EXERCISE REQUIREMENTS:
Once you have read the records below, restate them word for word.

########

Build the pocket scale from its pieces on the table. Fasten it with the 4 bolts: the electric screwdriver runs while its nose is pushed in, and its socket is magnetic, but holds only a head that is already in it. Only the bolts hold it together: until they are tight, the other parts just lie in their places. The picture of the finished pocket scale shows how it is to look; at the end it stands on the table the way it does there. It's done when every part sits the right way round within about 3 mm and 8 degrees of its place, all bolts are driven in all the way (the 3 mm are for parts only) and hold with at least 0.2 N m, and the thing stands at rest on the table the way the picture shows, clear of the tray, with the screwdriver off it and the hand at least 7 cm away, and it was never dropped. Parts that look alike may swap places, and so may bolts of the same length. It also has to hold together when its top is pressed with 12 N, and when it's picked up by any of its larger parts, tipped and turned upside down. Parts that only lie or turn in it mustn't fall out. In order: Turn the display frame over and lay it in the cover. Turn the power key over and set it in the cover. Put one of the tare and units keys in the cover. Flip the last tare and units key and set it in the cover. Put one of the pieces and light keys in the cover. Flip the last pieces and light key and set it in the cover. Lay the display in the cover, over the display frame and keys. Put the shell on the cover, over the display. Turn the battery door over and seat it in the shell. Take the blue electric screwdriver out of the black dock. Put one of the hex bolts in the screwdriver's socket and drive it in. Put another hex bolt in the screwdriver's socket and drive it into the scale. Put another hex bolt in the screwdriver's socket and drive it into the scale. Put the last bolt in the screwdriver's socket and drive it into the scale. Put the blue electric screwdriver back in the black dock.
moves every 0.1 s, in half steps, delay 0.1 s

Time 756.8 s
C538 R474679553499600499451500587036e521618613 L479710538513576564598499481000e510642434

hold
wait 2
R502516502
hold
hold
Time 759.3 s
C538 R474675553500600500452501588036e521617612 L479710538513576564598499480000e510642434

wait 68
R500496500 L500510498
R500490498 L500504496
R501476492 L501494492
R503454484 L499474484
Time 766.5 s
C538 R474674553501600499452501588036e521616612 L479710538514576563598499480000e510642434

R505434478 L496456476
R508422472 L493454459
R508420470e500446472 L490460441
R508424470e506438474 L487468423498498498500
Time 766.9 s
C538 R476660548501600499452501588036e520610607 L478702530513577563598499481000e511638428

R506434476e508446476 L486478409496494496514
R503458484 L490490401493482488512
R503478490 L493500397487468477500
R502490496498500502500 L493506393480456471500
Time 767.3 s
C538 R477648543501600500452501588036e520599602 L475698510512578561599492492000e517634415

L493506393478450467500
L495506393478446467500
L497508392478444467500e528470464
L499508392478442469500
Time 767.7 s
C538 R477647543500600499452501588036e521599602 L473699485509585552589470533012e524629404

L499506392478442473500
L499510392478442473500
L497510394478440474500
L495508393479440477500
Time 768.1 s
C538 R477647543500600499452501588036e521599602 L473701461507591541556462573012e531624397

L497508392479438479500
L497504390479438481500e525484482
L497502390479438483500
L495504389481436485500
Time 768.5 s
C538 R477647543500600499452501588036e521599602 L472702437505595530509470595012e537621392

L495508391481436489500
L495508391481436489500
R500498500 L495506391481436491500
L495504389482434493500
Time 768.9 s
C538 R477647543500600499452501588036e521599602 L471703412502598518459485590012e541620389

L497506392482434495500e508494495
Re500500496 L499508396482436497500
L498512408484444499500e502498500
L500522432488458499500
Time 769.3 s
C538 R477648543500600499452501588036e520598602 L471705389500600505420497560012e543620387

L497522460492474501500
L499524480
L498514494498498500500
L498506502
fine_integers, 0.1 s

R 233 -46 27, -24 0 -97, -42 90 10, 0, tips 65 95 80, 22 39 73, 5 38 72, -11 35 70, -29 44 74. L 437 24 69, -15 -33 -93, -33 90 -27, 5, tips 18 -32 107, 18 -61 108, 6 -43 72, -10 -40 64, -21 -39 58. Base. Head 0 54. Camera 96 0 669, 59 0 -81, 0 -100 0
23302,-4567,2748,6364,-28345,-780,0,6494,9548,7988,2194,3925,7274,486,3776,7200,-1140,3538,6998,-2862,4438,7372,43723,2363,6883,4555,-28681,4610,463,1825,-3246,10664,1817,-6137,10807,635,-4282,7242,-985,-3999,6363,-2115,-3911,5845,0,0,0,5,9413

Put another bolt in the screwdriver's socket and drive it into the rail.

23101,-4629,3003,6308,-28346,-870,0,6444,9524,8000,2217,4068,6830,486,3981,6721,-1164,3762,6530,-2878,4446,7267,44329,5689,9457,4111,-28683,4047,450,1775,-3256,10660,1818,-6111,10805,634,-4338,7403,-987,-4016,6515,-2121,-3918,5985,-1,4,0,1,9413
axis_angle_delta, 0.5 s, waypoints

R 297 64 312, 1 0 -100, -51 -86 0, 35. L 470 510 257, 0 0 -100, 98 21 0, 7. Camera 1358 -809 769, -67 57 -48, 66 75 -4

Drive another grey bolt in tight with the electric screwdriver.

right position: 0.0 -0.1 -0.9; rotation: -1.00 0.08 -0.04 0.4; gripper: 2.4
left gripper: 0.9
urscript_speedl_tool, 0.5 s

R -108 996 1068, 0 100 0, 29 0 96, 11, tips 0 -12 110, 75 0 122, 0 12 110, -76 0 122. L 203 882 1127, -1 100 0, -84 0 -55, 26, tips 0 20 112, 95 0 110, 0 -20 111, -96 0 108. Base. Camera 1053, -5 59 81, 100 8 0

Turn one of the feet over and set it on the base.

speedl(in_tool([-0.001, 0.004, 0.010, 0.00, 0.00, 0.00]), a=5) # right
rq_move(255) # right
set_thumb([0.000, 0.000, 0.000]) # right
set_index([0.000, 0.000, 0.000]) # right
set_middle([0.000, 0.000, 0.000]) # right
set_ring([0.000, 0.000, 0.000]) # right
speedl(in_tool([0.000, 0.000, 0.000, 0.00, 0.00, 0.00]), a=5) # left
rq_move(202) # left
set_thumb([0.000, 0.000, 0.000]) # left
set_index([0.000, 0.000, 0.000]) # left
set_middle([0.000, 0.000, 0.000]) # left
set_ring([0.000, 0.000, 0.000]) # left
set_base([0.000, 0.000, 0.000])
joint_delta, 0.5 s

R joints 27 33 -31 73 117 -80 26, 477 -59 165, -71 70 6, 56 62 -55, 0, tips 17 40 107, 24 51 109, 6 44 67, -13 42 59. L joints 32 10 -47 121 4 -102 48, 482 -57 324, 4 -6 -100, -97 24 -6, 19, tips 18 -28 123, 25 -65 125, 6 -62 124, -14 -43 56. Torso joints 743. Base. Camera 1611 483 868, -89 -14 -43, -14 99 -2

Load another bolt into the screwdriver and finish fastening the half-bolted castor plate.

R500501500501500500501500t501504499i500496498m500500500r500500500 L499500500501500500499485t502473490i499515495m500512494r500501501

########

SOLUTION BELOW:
Build the pocket scale from its pieces on the table. Fasten it with the 4 bolts: the electric screwdriver runs while its nose is pushed in, and its socket is magnetic, but holds only a head that is already in it. Only the bolts hold it together: until they are tight, the other parts just lie in their places. The picture of the finished pocket scale shows how it is to look; at the end it stands on the table the way it does there. It's done when every part sits the right way round within about 3 mm and 8 degrees of its place, all bolts are driven in all the way (the 3 mm are for parts only) and hold with at least 0.2 N m, and the thing stands at rest on the table the way the picture shows, clear of the tray, with the screwdriver off it and the hand at least 7 cm away, and it was never dropped. Parts that look alike may swap places, and so may bolts of the same length. It also has to hold together when its top is pressed with 12 N, and when it's picked up by any of its larger parts, tipped and turned upside down. Parts that only lie or turn in it mustn't fall out. In order: Turn the display frame over and lay it in the cover. Turn the power key over and set it in the cover. Put one of the tare and units keys in the cover. Flip the last tare and units key and set it in the cover. Put one of the pieces and light keys in the cover. Flip the last pieces and light key and set it in the cover. Lay the display in the cover, over the display frame and keys. Put the shell on the cover, over the display. Turn the battery door over and seat it in the shell. Take the blue electric screwdriver out of the black dock. Put one of the hex bolts in the screwdriver's socket and drive it in. Put another hex bolt in the screwdriver's socket and drive it into the scale. Put another hex bolt in the screwdriver's socket and drive it into the scale. Put the last bolt in the screwdriver's socket and drive it into the scale. Put the blue electric screwdriver back in the black dock.
moves every 0.1 s, in half steps, delay 0.1 s

Time 756.8 s
C538 R474679553499600499451500587036e521618613 L479710538513576564598499481000e510642434

hold
wait 2
R502516502
hold
hold
Time 759.3 s
C538 R474675553500600500452501588036e521617612 L479710538513576564598499480000e510642434

wait 68
R500496500 L500510498
R500490498 L500504496
R501476492 L501494492
R503454484 L499474484
Time 766.5 s
C538 R474674553501600499452501588036e521616612 L479710538514576563598499480000e510642434

R505434478 L496456476
R508422472 L493454459
R508420470e500446472 L490460441
R508424470e506438474 L487468423498498498500
Time 766.9 s
C538 R476660548501600499452501588036e520610607 L478702530513577563598499481000e511638428

R506434476e508446476 L486478409496494496514
R503458484 L490490401493482488512
R503478490 L493500397487468477500
R502490496498500502500 L493506393480456471500
Time 767.3 s
C538 R477648543501600500452501588036e520599602 L475698510512578561599492492000e517634415

L493506393478450467500
L495506393478446467500
L497508392478444467500e528470464
L499508392478442469500
Time 767.7 s
C538 R477647543500600499452501588036e521599602 L473699485509585552589470533012e524629404

L499506392478442473500
L499510392478442473500
L497510394478440474500
L495508393479440477500
Time 768.1 s
C538 R477647543500600499452501588036e521599602 L473701461507591541556462573012e531624397

L497508392479438479500
L497504390479438481500e525484482
L497502390479438483500
L495504389481436485500
Time 768.5 s
C538 R477647543500600499452501588036e521599602 L472702437505595530509470595012e537621392

L495508391481436489500
L495508391481436489500
R500498500 L495506391481436491500
L495504389482434493500
Time 768.9 s
C538 R477647543500600499452501588036e521599602 L471703412502598518459485590012e541620389

L497506392482434495500e508494495
Re500500496 L499508396482436497500
L498512408484444499500e502498500
L500522432488458499500
Time 769.3 s
C538 R477648543500600499452501588036e520598602 L471705389500600505420497560012e543620387

L497522460492474501500
L499524480
L498514494498498500500
L498506502
fine_integers, 0.1 s

R 233 -46 27, -24 0 -97, -42 90 10, 0, tips 65 95 80, 22 39 73, 5 38 72, -11 35 70, -29 44 74. L 437 24 69, -15 -33 -93, -33 90 -27, 5, tips 18 -32 107, 18 -61 108, 6 -43 72, -10 -40 64, -21 -39 58. Base. Head 0 54. Camera 96 0 669, 59 0 -81, 0 -100 0
23302,-4567,2748,6364,-28345,-780,0,6494,9548,7988,2194,3925,7274,486,3776,7200,-1140,3538,6998,-2862,4438,7372,43723,2363,6883,4555,-28681,4610,463,1825,-3246,10664,1817,-6137,10807,635,-4282,7242,-985,-3999,6363,-2115,-3911,5845,0,0,0,5,9413

Put another bolt in the screwdriver's socket and drive it into the rail.

23101,-4629,3003,6308,-28346,-870,0,6444,9524,8000,2217,4068,6830,486,3981,6721,-1164,3762,6530,-2878,4446,7267,44329,5689,9457,4111,-28683,4047,450,1775,-3256,10660,1818,-6111,10805,634,-4338,7403,-987,-4016,6515,-2121,-3918,5985,-1,4,0,1,9413
axis_angle_delta, 0.5 s, waypoints

R 297 64 312, 1 0 -100, -51 -86 0, 35. L 470 510 257, 0 0 -100, 98 21 0, 7. Camera 1358 -809 769, -67 57 -48, 66 75 -4

Drive another grey bolt in tight with the electric screwdriver.

right position: 0.0 -0.1 -0.9; rotation: -1.00 0.08 -0.04 0.4; gripper: 2.4
left gripper: 0.9
urscript_speedl_tool, 0.5 s

R -108 996 1068, 0 100 0, 29 0 96, 11, tips 0 -12 110, 75 0 122, 0 12 110, -76 0 122. L 203 882 1127, -1 100 0, -84 0 -55, 26, tips 0 20 112, 95 0 110, 0 -20 111, -96 0 108. Base. Camera 1053, -5 59 81, 100 8 0

Turn one of the feet over and set it on the base.

speedl(in_tool([-0.001, 0.004, 0.010, 0.00, 0.00, 0.00]), a=5) # right
rq_move(255) # right
set_thumb([0.000, 0.000, 0.000]) # right
set_index([0.000, 0.000, 0.000]) # right
set_middle([0.000, 0.000, 0.000]) # right
set_ring([0.000, 0.000, 0.000]) # right
speedl(in_tool([0.000, 0.000, 0.000, 0.00, 0.00, 0.00]), a=5) # left
rq_move(202) # left
set_thumb([0.000, 0.000, 0.000]) # left
set_index([0.000, 0.000, 0.000]) # left
set_middle([0.000, 0.000, 0.000]) # left
set_ring([0.000, 0.000, 0.000]) # left
set_base([0.000, 0.000, 0.000])
joint_delta, 0.5 s

R joints 27 33 -31 73 117 -80 26, 477 -59 165, -71 70 6, 56 62 -55, 0, tips 17 40 107, 24 51 109, 6 44 67, -13 42 59. L joints 32 10 -47 121 4 -102 48, 482 -57 324, 4 -6 -100, -97 24 -6, 19, tips 18 -28 123, 25 -65 125, 6 -62 124, -14 -43 56. Torso joints 743. Base. Camera 1611 483 868, -89 -14 -43, -14 99 -2

Load another bolt into the screwdriver and finish fastening the half-bolted castor plate.

R500501500501500500501500t501504499i500496498m500500500r500500500 L499500500501500500499485t502473490i499515495m500512494r500501501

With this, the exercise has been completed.